Cet article est basé sur une version publiée pour la première fois dans BRINK news.

L'UE cherche à exploiter les marchés financiers pour de bon sur son chemin de reprise après la récession causée par le COVID-19. Le revirement de l'Allemagne de la répugnance de la dette publique à sa montée en charge pour une bonne cause a donné un élan à un changement continental qui pourrait conduire, pour la première fois, à des emprunts conjoints de l'UE à grande échelle. Les dirigeants de l'UE envisagent maintenant un fonds d'aide important qui permettrait aux 27 États membres d'emprunter conjointement, tirant parti de leur réputation collective pour lever des fonds du secteur privé pour l'effort de relance.

Les dirigeants utiliseront un sommet à la mi-juillet pour trouver un terrain d'entente sur la façon d'aller de l'avant. Le président du Conseil de l'UE, Charles Michel, a fait valoir que le fait d'agir collectivement et d'émettre des aides sous forme de subventions plutôt que de prêts, dans la mesure du possible, renforcerait le marché unique et l'économie en général en n'alourdissant pas les États membres individuels avec toujours plus de dettes.
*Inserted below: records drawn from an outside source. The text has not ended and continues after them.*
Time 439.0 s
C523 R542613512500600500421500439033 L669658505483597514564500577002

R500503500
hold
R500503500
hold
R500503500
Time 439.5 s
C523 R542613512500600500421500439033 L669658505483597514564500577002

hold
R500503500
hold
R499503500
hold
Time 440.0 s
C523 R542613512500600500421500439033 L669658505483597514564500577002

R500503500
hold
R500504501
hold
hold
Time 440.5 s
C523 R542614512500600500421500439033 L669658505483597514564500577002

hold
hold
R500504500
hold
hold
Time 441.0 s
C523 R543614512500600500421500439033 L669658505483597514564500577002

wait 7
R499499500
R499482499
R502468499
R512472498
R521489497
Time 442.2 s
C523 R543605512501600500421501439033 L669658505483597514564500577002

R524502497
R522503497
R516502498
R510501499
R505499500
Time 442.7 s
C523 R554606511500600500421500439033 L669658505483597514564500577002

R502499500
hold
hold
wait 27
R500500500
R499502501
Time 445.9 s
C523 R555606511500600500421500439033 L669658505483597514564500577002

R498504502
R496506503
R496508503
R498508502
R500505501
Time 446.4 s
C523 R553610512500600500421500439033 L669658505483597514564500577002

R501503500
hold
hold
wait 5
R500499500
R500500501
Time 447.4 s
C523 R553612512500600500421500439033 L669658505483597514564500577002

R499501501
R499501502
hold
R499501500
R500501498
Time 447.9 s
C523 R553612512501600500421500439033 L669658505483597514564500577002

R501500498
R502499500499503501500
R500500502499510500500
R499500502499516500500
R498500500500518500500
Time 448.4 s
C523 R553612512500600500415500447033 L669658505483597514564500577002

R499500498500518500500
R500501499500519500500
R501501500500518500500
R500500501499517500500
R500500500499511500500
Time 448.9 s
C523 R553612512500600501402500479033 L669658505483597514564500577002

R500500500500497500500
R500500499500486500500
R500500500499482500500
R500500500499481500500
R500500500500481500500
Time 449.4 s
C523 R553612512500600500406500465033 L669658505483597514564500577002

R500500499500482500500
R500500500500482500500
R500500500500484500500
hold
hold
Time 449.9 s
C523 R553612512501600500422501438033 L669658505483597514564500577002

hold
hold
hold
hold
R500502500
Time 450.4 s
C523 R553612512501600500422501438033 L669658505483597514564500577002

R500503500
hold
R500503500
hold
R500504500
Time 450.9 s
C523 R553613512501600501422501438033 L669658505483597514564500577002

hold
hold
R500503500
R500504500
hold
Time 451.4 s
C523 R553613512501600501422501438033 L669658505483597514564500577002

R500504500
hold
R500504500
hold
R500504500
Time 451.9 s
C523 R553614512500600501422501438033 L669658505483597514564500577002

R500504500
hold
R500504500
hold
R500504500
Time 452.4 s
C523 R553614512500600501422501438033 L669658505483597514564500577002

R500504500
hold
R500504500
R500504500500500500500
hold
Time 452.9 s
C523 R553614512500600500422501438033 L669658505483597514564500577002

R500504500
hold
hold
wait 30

L'UE doit conclure un accord sur son budget de sept mille milliards d'euros sur sept ans ainsi qu'un projet de fonds de relance de 750 milliards d'euros.

Pour tirer le meilleur parti du moment, ils devraient également faire pression pour un véritable engagement à améliorer les marchés de capitaux européens. Pendant trop longtemps, les décideurs politiques ont laissé l'inconfort populaire avec le commerce et les «spéculateurs» ralentir les efforts pour rendre les marchés européens plus fluides. Les politiciens ont fait des bruits apaisants à propos de «l'union des marchés des capitaux» comme slogan sympathique, sans livrer un mandat politique qui conduirait à de réels changements. Désormais, la réponse directe du nouveau coronavirus menace une fois de plus de marginaliser le projet.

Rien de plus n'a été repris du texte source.